Human Primary Cell-Based In Vitro Blood-Brain Barrier to Study Toxoplasma Gondii Brain Invasion and Drug Screening

Abstract

Background: Toxoplasmosis is one of the most widespread parasitic infections that affects approximately one-third of the human population and nearly 80% of the Lebanese population. It is caused by Toxoplasma gondii (T. gondii), an obligate intracellular protozoan parasite capable of crossing the blood-brain barrier (BBB) and forming cysts within the brain, leading to chronic toxoplasmosis (CT). CT can be associated with various neuropsychiatric behavioral disorders, primary neuropathies, brain tumors, and its reactivation is a life-threatening condition in immunocompromised patients. Despite advances in pharmacology, effective treatments for CT remain a significant challenge, primarily due to the selective permeability nature of the BBB, which restricts the delivery of most drugs into the central nervous system. Therefore, to address this issue, a physiologically relevant in vitro BBB model is essential to study the barrier selectivity and functionality, and to elucidate the mechanisms of T. gondii brain invasion, ultimately supporting the development of effective therapeutic strategies.

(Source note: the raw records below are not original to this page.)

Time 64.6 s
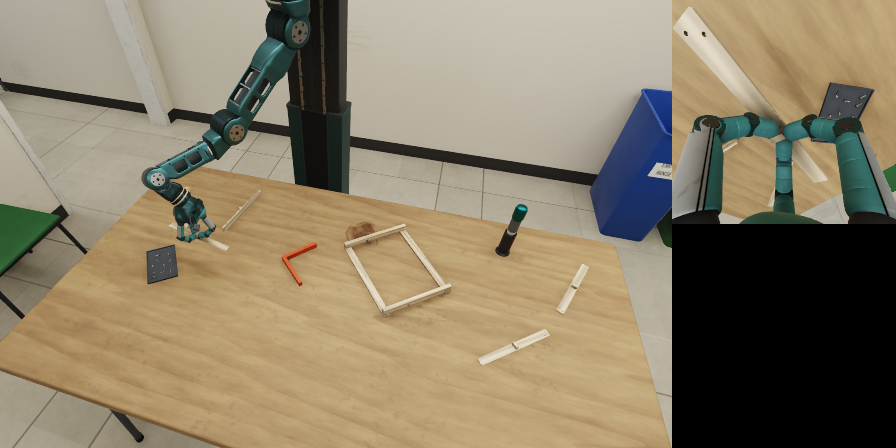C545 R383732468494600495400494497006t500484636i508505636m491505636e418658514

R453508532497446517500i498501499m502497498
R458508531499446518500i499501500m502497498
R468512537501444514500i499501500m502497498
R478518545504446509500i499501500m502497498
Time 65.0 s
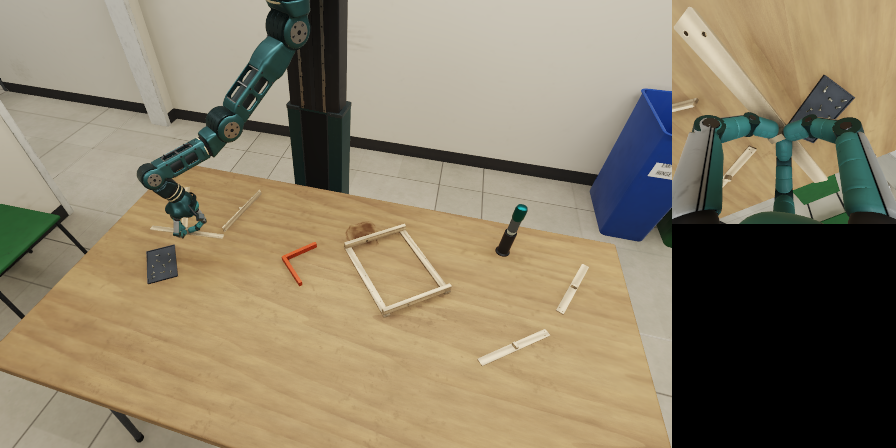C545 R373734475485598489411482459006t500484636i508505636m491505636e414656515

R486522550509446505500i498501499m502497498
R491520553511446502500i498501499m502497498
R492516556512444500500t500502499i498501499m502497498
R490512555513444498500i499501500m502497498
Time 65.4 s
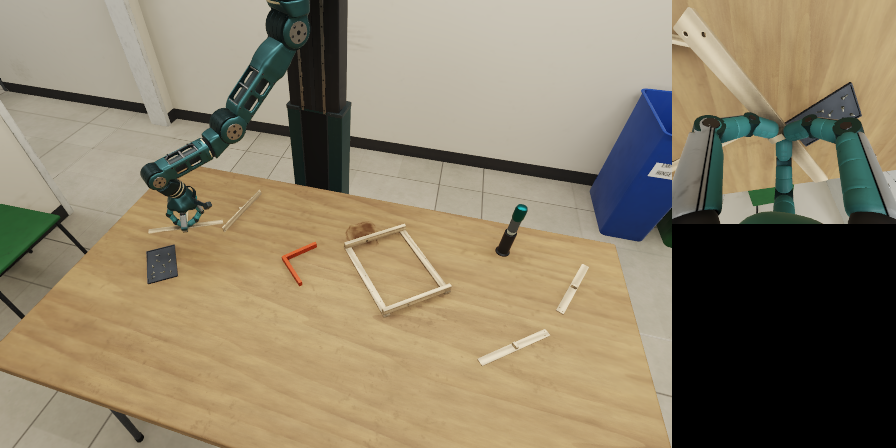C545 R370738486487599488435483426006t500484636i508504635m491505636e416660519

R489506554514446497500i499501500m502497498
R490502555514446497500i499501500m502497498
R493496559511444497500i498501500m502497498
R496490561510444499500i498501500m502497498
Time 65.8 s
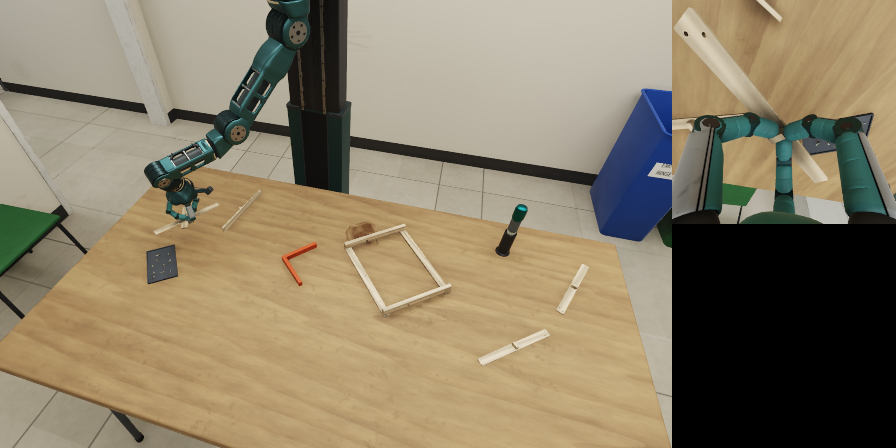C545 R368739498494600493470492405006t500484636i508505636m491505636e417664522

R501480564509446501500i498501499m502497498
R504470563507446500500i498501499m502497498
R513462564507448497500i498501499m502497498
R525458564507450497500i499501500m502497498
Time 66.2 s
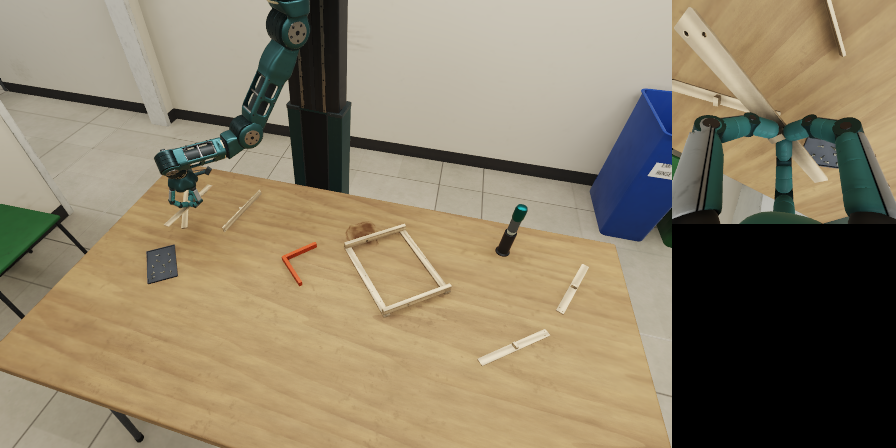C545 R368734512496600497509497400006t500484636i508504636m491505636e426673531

Aim: Our study seeks to develop a biomimetic in vitro BBB model using primary human aortic endothelial cells (HAECs) and Normal human astrocytes (NHAs), which are the key components of the neurovascular unit that forms the BBB. To enhance structural and functional integrity, the model incorporates porcine brain-derived extracellular matrix (ECM). This model will enable us to investigate T. gondii brain invasion and will facilitate the screening for potential therapeutic drugs.

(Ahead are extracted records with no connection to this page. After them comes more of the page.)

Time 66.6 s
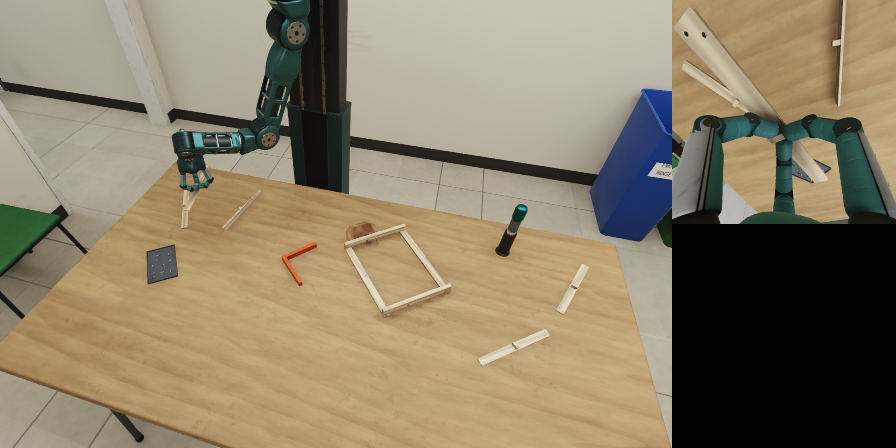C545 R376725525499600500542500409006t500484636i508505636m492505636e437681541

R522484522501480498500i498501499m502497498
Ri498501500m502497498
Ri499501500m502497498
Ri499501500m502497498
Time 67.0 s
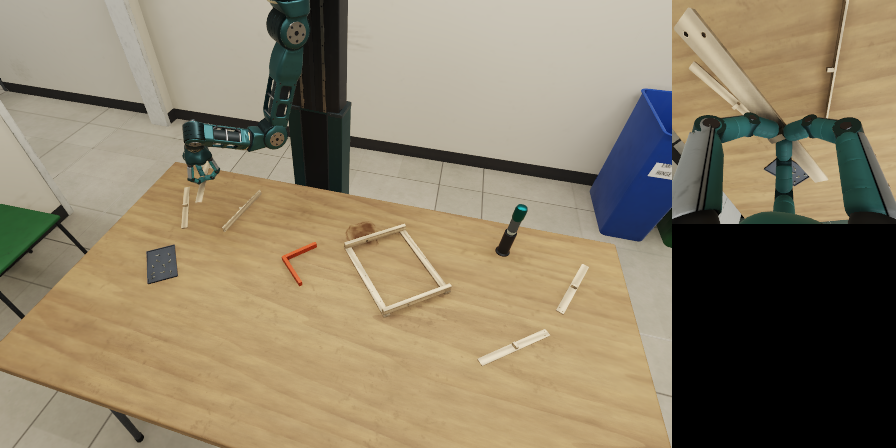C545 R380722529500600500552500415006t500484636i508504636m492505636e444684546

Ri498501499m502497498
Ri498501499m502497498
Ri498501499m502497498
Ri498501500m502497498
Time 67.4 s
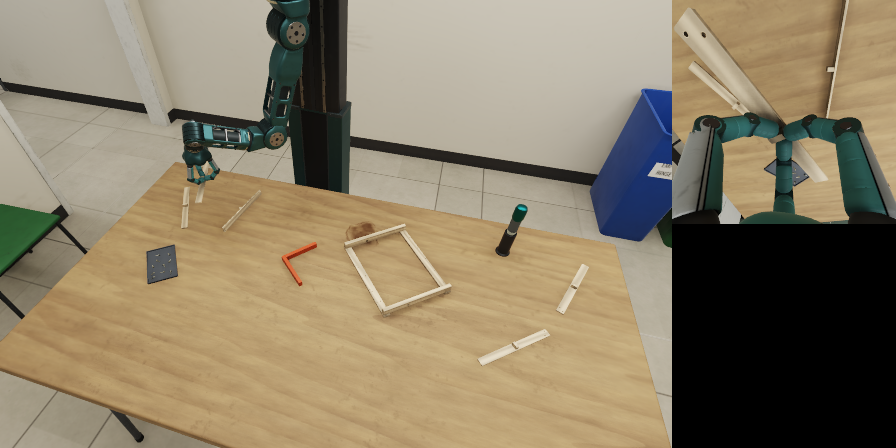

Methods: The endothelial barrier was established under three different conditions: uncoated, Matrigel-coated, and Matrigel combined with porcine-derived brain ECM. Functional and molecular assays were conducted to evaluate barrier integrity, including trans-endothelial electric resistance (TEER) and permeability assays using fluorescent tracers such as Sodium fluorescein and Evans’ Blue. Additionally, gene and protein expression analysis of tight junction markers such as ZO-1, Cx43, and CLDN-5 was performed using quantitative qRT-PCR, western blot, and immunofluorescence (IF). The pathway of tachyzoite dissemination through the endothelial barrier was visualized by live-imaging assay and further confirmed by transmigration assay of infected versus control THP-1 cells.

Results: Culturing of endothelial cells on brain ECM enhanced the expression of brain-specific tight junction proteins, including ZO-1 and CLDN-5. This upregulation improved barrier integrity, as evidenced by the significant increase in TEER values, in The brain ECM-based model was compared to both control and Matrigel conditions. Additionally, this model exhibited reduced permeability of some molecular tracers, underscoring the critical role of brain ECM in enhancing the functional properties of the barrier. For T. gondii results, the imaging revealed that tachyzoites utilize both the transcellular and "Trojan horse" mechanisms for crossing the barrier, with a marked predominance of the latter.

Conclusion: Developing an in vitro blood-brain barrier BBB model represents a vital step toward understanding the neuropathology of infections caused by T. gondii. Such models provide valuable insight into the parasite mechanisms of brain invasion and offer a promising platform for therapeutic development, while minimizing the use of in vivo models.